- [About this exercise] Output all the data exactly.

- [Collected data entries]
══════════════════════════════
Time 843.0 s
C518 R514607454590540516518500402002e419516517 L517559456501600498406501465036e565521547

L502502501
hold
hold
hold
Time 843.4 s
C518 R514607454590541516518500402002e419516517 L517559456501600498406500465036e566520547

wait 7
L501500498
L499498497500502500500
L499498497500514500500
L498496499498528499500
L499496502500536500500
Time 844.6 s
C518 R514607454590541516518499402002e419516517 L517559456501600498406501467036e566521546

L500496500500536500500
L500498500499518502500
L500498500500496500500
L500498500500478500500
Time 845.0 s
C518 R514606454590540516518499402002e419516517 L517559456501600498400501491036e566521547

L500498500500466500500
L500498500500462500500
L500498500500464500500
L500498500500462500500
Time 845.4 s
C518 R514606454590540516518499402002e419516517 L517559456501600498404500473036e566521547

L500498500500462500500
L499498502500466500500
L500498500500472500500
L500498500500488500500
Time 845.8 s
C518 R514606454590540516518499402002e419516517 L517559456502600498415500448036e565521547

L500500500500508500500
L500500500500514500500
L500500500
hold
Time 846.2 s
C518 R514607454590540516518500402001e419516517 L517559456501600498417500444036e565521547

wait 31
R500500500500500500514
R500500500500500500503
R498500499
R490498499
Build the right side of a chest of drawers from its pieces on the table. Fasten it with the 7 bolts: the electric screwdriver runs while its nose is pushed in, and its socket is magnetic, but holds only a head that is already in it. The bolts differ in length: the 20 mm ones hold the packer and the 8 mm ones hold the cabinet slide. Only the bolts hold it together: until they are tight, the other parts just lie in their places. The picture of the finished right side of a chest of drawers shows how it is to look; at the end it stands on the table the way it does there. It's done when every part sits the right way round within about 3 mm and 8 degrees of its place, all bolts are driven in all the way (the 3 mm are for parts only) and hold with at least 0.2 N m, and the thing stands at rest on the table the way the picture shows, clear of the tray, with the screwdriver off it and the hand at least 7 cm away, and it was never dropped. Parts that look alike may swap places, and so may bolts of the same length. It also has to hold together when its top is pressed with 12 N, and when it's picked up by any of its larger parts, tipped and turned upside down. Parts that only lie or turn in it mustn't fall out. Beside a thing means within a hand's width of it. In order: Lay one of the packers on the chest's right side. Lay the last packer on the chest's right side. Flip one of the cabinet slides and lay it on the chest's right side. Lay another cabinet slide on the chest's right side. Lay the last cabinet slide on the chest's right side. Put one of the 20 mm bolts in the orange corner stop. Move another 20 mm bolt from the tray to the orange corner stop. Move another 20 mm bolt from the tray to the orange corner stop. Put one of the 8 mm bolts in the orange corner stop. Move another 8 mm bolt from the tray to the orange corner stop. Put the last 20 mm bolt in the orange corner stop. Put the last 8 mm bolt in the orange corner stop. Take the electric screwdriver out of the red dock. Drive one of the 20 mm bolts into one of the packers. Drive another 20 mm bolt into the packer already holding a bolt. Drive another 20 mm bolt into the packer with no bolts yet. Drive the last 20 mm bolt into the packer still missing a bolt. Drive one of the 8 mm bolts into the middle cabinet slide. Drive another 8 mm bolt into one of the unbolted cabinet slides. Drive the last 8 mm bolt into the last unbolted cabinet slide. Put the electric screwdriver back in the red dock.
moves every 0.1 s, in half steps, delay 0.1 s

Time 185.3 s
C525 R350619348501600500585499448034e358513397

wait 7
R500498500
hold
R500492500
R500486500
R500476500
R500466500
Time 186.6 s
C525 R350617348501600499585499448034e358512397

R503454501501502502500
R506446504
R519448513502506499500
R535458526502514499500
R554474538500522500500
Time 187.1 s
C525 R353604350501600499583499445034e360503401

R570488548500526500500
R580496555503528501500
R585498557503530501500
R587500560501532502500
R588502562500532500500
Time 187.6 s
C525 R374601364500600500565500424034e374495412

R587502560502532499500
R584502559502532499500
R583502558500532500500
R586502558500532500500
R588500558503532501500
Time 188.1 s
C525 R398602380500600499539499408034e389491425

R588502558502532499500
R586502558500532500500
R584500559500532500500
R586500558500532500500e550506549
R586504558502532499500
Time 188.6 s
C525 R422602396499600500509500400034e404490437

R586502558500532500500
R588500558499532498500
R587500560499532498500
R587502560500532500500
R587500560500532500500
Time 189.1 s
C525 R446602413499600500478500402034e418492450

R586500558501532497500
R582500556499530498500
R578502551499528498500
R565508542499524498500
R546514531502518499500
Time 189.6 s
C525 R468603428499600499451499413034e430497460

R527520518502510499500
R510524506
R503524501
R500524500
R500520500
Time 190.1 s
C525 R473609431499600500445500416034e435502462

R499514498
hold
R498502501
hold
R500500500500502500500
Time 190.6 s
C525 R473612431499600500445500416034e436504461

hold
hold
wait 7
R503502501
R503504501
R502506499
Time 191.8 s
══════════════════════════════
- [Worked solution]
Time 843.0 s
C518 R514607454590540516518500402002e419516517 L517559456501600498406501465036e565521547

L502502501
hold
hold
hold
Time 843.4 s
C518 R514607454590541516518500402002e419516517 L517559456501600498406500465036e566520547

wait 7
L501500498
L499498497500502500500
L499498497500514500500
L498496499498528499500
L499496502500536500500
Time 844.6 s
C518 R514607454590541516518499402002e419516517 L517559456501600498406501467036e566521546

L500496500500536500500
L500498500499518502500
L500498500500496500500
L500498500500478500500
Time 845.0 s
C518 R514606454590540516518499402002e419516517 L517559456501600498400501491036e566521547

L500498500500466500500
L500498500500462500500
L500498500500464500500
L500498500500462500500
Time 845.4 s
C518 R514606454590540516518499402002e419516517 L517559456501600498404500473036e566521547

L500498500500462500500
L499498502500466500500
L500498500500472500500
L500498500500488500500
Time 845.8 s
C518 R514606454590540516518499402002e419516517 L517559456502600498415500448036e565521547

L500500500500508500500
L500500500500514500500
L500500500
hold
Time 846.2 s
C518 R514607454590540516518500402001e419516517 L517559456501600498417500444036e565521547

wait 31
R500500500500500500514
R500500500500500500503
R498500499
R490498499
Build the right side of a chest of drawers from its pieces on the table. Fasten it with the 7 bolts: the electric screwdriver runs while its nose is pushed in, and its socket is magnetic, but holds only a head that is already in it. The bolts differ in length: the 20 mm ones hold the packer and the 8 mm ones hold the cabinet slide. Only the bolts hold it together: until they are tight, the other parts just lie in their places. The picture of the finished right side of a chest of drawers shows how it is to look; at the end it stands on the table the way it does there. It's done when every part sits the right way round within about 3 mm and 8 degrees of its place, all bolts are driven in all the way (the 3 mm are for parts only) and hold with at least 0.2 N m, and the thing stands at rest on the table the way the picture shows, clear of the tray, with the screwdriver off it and the hand at least 7 cm away, and it was never dropped. Parts that look alike may swap places, and so may bolts of the same length. It also has to hold together when its top is pressed with 12 N, and when it's picked up by any of its larger parts, tipped and turned upside down. Parts that only lie or turn in it mustn't fall out. Beside a thing means within a hand's width of it. In order: Lay one of the packers on the chest's right side. Lay the last packer on the chest's right side. Flip one of the cabinet slides and lay it on the chest's right side. Lay another cabinet slide on the chest's right side. Lay the last cabinet slide on the chest's right side. Put one of the 20 mm bolts in the orange corner stop. Move another 20 mm bolt from the tray to the orange corner stop. Move another 20 mm bolt from the tray to the orange corner stop. Put one of the 8 mm bolts in the orange corner stop. Move another 8 mm bolt from the tray to the orange corner stop. Put the last 20 mm bolt in the orange corner stop. Put the last 8 mm bolt in the orange corner stop. Take the electric screwdriver out of the red dock. Drive one of the 20 mm bolts into one of the packers. Drive another 20 mm bolt into the packer already holding a bolt. Drive another 20 mm bolt into the packer with no bolts yet. Drive the last 20 mm bolt into the packer still missing a bolt. Drive one of the 8 mm bolts into the middle cabinet slide. Drive another 8 mm bolt into one of the unbolted cabinet slides. Drive the last 8 mm bolt into the last unbolted cabinet slide. Put the electric screwdriver back in the red dock.
moves every 0.1 s, in half steps, delay 0.1 s

Time 185.3 s
C525 R350619348501600500585499448034e358513397

wait 7
R500498500
hold
R500492500
R500486500
R500476500
R500466500
Time 186.6 s
C525 R350617348501600499585499448034e358512397

R503454501501502502500
R506446504
R519448513502506499500
R535458526502514499500
R554474538500522500500
Time 187.1 s
C525 R353604350501600499583499445034e360503401

R570488548500526500500
R580496555503528501500
R585498557503530501500
R587500560501532502500
R588502562500532500500
Time 187.6 s
C525 R374601364500600500565500424034e374495412

R587502560502532499500
R584502559502532499500
R583502558500532500500
R586502558500532500500
R588500558503532501500
Time 188.1 s
C525 R398602380500600499539499408034e389491425

R588502558502532499500
R586502558500532500500
R584500559500532500500
R586500558500532500500e550506549
R586504558502532499500
Time 188.6 s
C525 R422602396499600500509500400034e404490437

R586502558500532500500
R588500558499532498500
R587500560499532498500
R587502560500532500500
R587500560500532500500
Time 189.1 s
C525 R446602413499600500478500402034e418492450

R586500558501532497500
R582500556499530498500
R578502551499528498500
R565508542499524498500
R546514531502518499500
Time 189.6 s
C525 R468603428499600499451499413034e430497460

R527520518502510499500
R510524506
R503524501
R500524500
R500520500
Time 190.1 s
C525 R473609431499600500445500416034e435502462

R499514498
hold
R498502501
hold
R500500500500502500500
Time 190.6 s
C525 R473612431499600500445500416034e436504461

hold
hold
wait 7
R503502501
R503504501
R502506499
Time 191.8 s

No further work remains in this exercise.